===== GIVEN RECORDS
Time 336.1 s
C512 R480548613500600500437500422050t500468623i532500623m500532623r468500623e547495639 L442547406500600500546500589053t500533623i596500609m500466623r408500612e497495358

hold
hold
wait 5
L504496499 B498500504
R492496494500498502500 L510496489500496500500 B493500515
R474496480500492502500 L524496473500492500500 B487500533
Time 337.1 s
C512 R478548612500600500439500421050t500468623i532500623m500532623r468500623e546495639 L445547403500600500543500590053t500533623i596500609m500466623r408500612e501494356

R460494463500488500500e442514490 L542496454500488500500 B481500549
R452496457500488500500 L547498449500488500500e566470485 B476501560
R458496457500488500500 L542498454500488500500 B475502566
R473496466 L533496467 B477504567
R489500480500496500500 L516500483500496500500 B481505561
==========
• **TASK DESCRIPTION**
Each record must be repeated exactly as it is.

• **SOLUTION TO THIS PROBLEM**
Time 336.1 s
C512 R480548613500600500437500422050t500468623i532500623m500532623r468500623e547495639 L442547406500600500546500589053t500533623i596500609m500466623r408500612e497495358

hold
hold
wait 5
L504496499 B498500504
R492496494500498502500 L510496489500496500500 B493500515
R474496480500492502500 L524496473500492500500 B487500533
Time 337.1 s
C512 R478548612500600500439500421050t500468623i532500623m500532623r468500623e546495639 L445547403500600500543500590053t500533623i596500609m500466623r408500612e501494356

R460494463500488500500e442514490 L542496454500488500500 B481500549
R452496457500488500500 L547498449500488500500e566470485 B476501560
R458496457500488500500 L542498454500488500500 B475502566
R473496466 L533496467 B477504567
R489500480500496500500 L516500483500496500500 B481505561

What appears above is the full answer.